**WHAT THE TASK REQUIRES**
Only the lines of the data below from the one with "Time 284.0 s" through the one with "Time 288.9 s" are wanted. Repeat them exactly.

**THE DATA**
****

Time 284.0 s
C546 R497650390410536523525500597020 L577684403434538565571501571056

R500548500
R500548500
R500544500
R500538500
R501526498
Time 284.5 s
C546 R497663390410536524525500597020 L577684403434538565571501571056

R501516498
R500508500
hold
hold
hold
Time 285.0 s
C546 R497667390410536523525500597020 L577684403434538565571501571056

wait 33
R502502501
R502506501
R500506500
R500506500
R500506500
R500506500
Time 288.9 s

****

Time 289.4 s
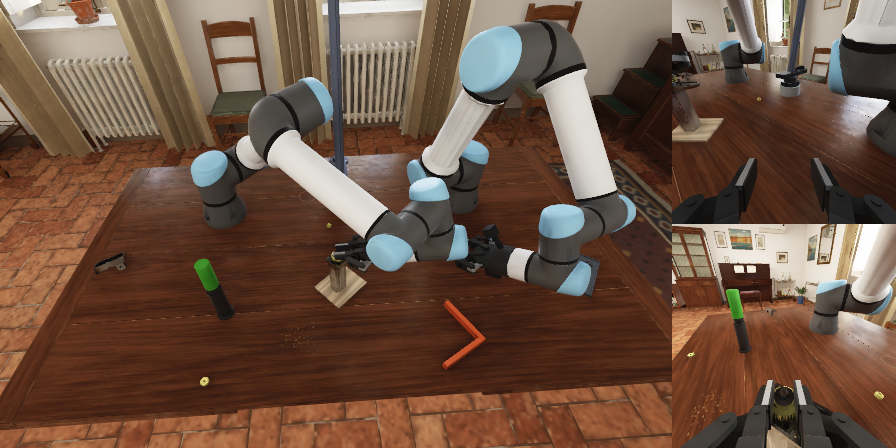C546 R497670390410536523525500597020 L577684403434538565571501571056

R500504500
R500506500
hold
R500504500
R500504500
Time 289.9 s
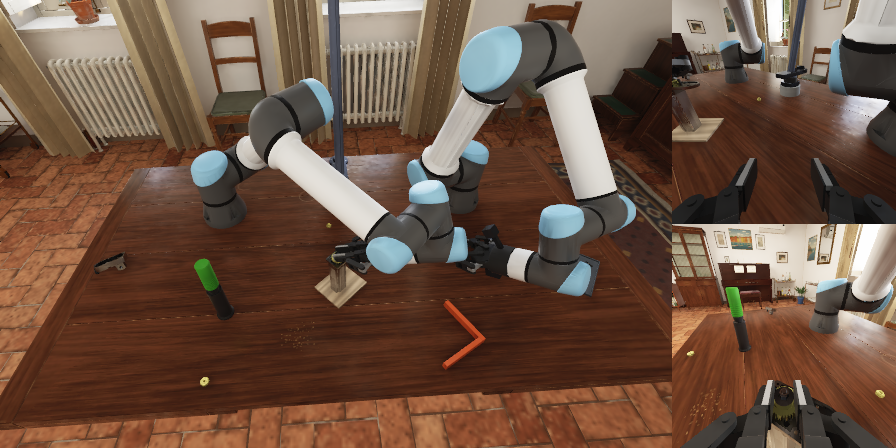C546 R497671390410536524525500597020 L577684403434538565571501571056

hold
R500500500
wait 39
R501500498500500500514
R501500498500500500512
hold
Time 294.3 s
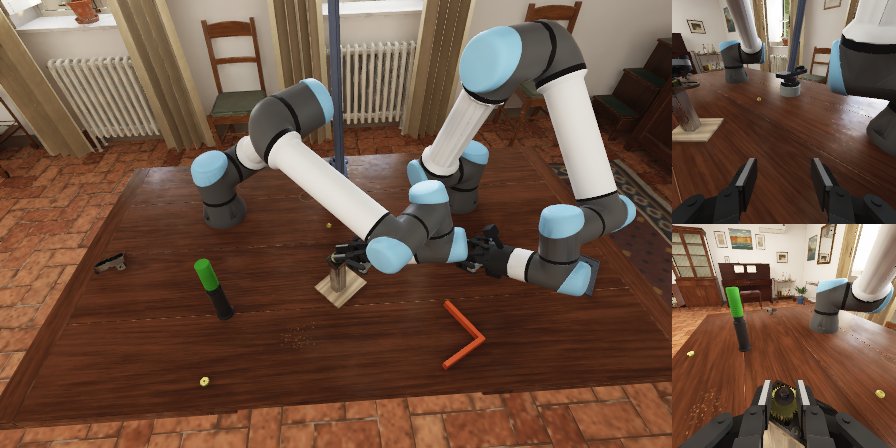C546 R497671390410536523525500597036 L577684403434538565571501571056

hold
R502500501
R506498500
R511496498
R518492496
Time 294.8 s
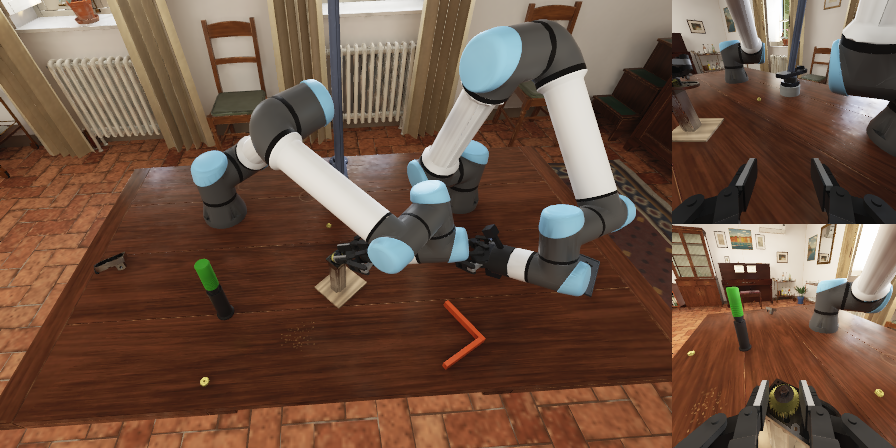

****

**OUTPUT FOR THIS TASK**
Time 284.0 s
C546 R497650390410536523525500597020 L577684403434538565571501571056

R500548500
R500548500
R500544500
R500538500
R501526498
Time 284.5 s
C546 R497663390410536524525500597020 L577684403434538565571501571056

R501516498
R500508500
hold
hold
hold
Time 285.0 s
C546 R497667390410536523525500597020 L577684403434538565571501571056

wait 33
R502502501
R502506501
R500506500
R500506500
R500506500
R500506500
Time 288.9 s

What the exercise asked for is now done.